Depuis 2024, le groupe Clariane recentre ses activités pour mieux répondre aux enjeux du vieillissement de la population. « Ces cessions ont aussi permis de clarifier notre périmètre stratégique », confie Jean-Michel Noé, directeur de la croissance et des opérations de M&A. Zoom sur une stratégie de cession.

 Décideurs. Comment voyez-vous l’évolution du marché du M&A dans votre secteur ?

Jean-Michel Noé. Les multiples opérations menées par les leaders européens ont laissé place à des stratégies de recentrage et de désendettement. Aujourd’hui, ce sont les acteurs régionaux, associatifs ou de taille plus modeste qui animent les marchés. Des transactions ciblées se poursuivent en France, en Allemagne ou en Italie. La dimension immobilière de ces actifs renforce la liquidité des opérations de M&A, car elle attire des investisseurs spécialisés en infrastructures ou immobiliers à la recherche de rendements stables et prévisibles.

En Espagne, le marché M&A des services de santé a été marqué en 2025 par deux opérations structurantes  : la cession de Vitalia Home à StepStone pour plus de 600  millions d’euros, et l’acquisition de Mentalia Salud par Peninsula Capital, illustrent l’attrait persistant pour les segments du grand âge et de la santé mentale. Dans le cadre de notre plan de cession, nous avons constaté que pour un actif de qualité, souvent deux à trois offres sérieuses émergent. Cela montre que le marché reste actif, à condition d’avoir un actif de qualité et une opération cohérente pour l’acquéreur. Vous avez engagé un important plan de cession d’actifs en 2024 et 2025.

Quels étaient vos objectifs prioritaires ?

L’objectif principal était clair  : renforcer notre structure financière. Cela s’est traduit par un programme de cessions de près d’un milliard d’euros, annoncé en novembre 2023, dans le cadre d’un plan global de refinancement de 1,5 milliard d’euros. Au-delà de l’effet de levier, ces cessions ont aussi permis de clarifier notre périmètre stratégique : sortie du Royaume-Uni, cession de l’hospitalisation à domicile en France, du réseau Petits-fils, ou encore d’immobilier non stratégique.

Quels critères ont guidé la sélection des actifs à céder ?

Nous avons travaillé en étroite collaboration avec le comité d’investissement pour bâtir une grille de sélection rigoureuse. Les critères retenus portaient sur la faisabilité de l’opération dans le contexte de marché, leur impact sur la rentabilité consolidée, la cohérence avec notre positionnement de groupe à mission, et bien sûr leur contribution au désendettement. Certains actifs, bien que rentables, présentaient un risque d’exécution jugé trop élevé. D’autres, trop liés à notre feuille de route, ne pouvaient être arbitrés. Ce plan de recentrage d’activité s’est échelonné sur 18 mois.

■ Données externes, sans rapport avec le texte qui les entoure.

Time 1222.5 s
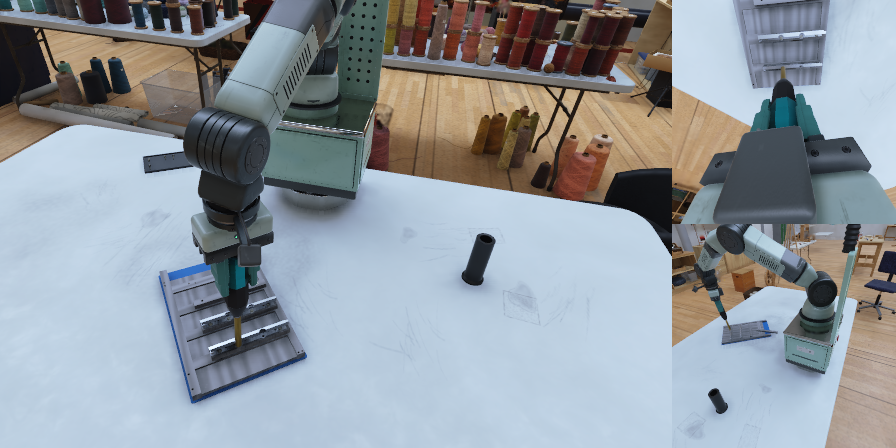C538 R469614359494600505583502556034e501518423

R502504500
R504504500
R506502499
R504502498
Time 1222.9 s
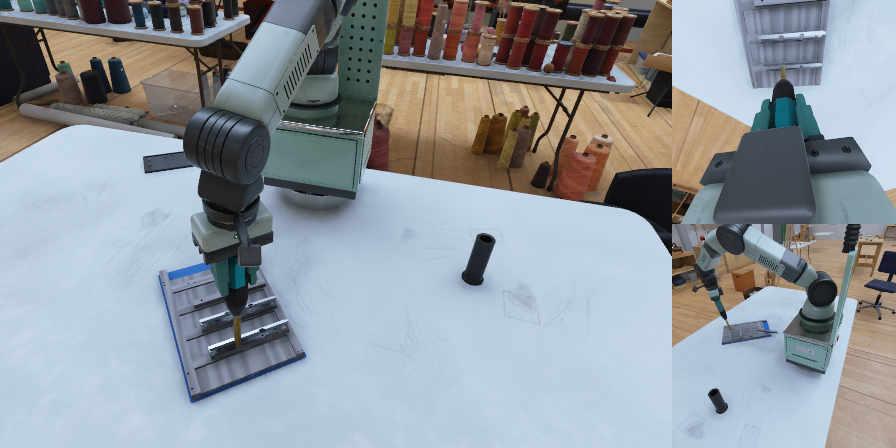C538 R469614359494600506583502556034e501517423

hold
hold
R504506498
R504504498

Quels facteurs ont été déterminants ?

Le facteur déterminant a été notre capacité à ne jamais apparaître comme vendeur forcé. Nous avons conservé l’initiative sur le calendrier et les conditions, en disposant à chaque étape d’alternatives crédibles. Dans un marché moins liquide et exigeant, cette posture a été précieuse. Le retrait du dossier belge qui avait été annoncé dans la presse, illustre notre volonté de préserver la discipline dans notre exécution : lorsqu’une opération ne remplit pas nos critères, nous choisissons de ne pas la mener à terme.

L’autre levier est celui de la mise en concurrence systématique, y compris face à des acheteurs naturels, pour sécuriser les meilleures conditions. Enfin, le soin apporté à la préparation et le bon choix des conseillers pour chaque opération ont joué un rôle clé. Cette stratégie, en plus de porter ses fruits, s’est terminée avec 6 mois d’avance.

Quelle a été la réaction des parties prenantes face à ce plan de cession ?

Les retours ont été très encourageants. Côté investisseurs et créanciers, cette trajectoire rassure : nous tenons nos engagements, même dans un environnement complexe. En interne, elle renforce l’adhésion au projet d’entreprise : recentrage, discipline financière, maintien du cap sur six pays et nos cœurs de métiers. Cela montre aussi notre capacité à arbitrer sans renoncer à notre ambition.

Quels enseignements tirez-vous de la valorisation obtenue lors de ces cessions ?

Avec un multiple moyen d’environ 14 fois l’Ebitda, ces opérations illustrent l’attrait persistant pour les actifs de qualité, positionnés sur les grands enjeux de santé publique et de vieillissement. C’est encourageant pour l’attrait du secteur.